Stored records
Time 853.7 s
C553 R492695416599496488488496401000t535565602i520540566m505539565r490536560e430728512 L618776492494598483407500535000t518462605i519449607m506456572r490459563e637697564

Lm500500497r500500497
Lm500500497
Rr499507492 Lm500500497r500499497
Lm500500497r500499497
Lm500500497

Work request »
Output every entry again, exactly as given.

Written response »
Time 853.7 s
C553 R492695416599496488488496401000t535565602i520540566m505539565r490536560e430728512 L618776492494598483407500535000t518462605i519449607m506456572r490459563e637697564

Lm500500497r500500497
Lm500500497
Rr499507492 Lm500500497r500499497
Lm500500497r500499497
Lm500500497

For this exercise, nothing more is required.